On a mild morning in November 1979, when a group of students clambered over the walls of the American Embassy in Tehran, I, the modest pistachio, might have been the furthest thing from everyone’s mind. As that day turned into an infamous hostage crisis, few were likely focused on the fact that Iran was by far the largest supplier of pistachios to the United States. Or that the sanctions imposed by President Carter, which included a ban on importing me, meant that you were going to need a new source.
At just a nickel for a dozen of me, I had plenty of American fans back then. I started out as a popular snack among Middle Eastern immigrants in the late 1800s but eventually spread to snackers of all ilk through the bar, bus, and train-station vending machines. You could spot them by their red-tinged fingers, caused by the dye Iranian producers used to cover the imperfections on my shells (harmless splotches from the harvesting methods).

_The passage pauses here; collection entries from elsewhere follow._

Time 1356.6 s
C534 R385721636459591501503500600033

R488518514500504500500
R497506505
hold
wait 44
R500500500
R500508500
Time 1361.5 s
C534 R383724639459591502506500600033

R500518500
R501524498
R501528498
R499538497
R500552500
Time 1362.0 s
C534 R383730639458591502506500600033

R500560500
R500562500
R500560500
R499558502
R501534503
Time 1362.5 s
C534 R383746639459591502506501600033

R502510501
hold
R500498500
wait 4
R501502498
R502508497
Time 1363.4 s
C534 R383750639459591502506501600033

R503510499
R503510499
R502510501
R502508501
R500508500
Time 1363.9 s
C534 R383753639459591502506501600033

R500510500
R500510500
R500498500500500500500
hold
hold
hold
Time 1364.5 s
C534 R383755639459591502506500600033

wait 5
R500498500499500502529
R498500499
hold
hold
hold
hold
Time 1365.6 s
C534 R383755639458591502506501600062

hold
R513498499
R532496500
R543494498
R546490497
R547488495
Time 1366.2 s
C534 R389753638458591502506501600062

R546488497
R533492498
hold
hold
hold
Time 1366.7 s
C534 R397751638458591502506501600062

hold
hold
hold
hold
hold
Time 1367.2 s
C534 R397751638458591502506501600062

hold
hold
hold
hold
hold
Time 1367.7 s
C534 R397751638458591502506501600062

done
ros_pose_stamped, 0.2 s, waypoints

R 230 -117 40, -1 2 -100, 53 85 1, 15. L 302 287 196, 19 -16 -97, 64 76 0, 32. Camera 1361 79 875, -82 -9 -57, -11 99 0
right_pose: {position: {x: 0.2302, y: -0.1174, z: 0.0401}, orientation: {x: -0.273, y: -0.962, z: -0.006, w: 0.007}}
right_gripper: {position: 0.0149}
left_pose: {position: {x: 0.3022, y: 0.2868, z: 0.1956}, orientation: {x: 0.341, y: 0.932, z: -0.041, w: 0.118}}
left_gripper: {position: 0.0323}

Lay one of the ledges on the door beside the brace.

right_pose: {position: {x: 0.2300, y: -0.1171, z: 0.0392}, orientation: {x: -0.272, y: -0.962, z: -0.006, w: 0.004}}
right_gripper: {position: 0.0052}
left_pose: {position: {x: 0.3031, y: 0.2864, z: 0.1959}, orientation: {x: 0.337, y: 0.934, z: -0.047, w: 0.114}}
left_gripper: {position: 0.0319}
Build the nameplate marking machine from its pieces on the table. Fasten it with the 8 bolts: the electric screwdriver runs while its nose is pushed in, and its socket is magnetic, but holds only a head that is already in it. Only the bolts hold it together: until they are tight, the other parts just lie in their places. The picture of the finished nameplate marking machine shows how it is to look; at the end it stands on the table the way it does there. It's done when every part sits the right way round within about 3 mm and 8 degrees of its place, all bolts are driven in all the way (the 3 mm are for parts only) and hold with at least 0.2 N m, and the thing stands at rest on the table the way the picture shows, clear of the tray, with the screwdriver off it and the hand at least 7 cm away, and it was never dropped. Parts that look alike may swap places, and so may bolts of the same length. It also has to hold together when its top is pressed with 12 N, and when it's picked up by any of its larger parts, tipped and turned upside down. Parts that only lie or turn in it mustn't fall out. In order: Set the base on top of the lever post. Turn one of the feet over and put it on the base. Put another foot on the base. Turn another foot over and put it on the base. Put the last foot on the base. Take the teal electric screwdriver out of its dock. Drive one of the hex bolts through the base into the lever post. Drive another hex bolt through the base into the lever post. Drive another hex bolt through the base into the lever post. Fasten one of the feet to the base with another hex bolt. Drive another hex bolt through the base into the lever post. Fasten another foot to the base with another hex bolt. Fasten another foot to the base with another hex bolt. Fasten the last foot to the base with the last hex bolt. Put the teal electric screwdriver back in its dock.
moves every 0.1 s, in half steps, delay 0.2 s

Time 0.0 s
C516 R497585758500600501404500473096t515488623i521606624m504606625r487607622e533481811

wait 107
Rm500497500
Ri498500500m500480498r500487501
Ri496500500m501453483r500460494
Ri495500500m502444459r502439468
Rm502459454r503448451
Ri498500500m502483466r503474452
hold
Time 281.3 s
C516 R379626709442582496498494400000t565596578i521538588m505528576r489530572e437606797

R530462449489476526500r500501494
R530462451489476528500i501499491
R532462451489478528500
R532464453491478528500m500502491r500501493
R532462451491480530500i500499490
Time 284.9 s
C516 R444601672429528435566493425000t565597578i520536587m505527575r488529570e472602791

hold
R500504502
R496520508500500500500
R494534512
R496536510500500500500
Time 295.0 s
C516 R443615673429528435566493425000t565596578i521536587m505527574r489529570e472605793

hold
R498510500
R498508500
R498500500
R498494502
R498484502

But only a minuscule crop of me came from within U.S. borders, specifically California’s Central Valley.
There, in the 1930s, a botanist named William E. Whitehouse, fresh off a tour of Iran’s pistachio orchards had managed to get one seed from one specific variety of tree—called Kerman, after the Iranian city where it grew—to barely take hold. Some 40 years later, from just that one variety, from just that one seed weighing all of a fortieth of an ounce, sprouted all of America’s pistachios.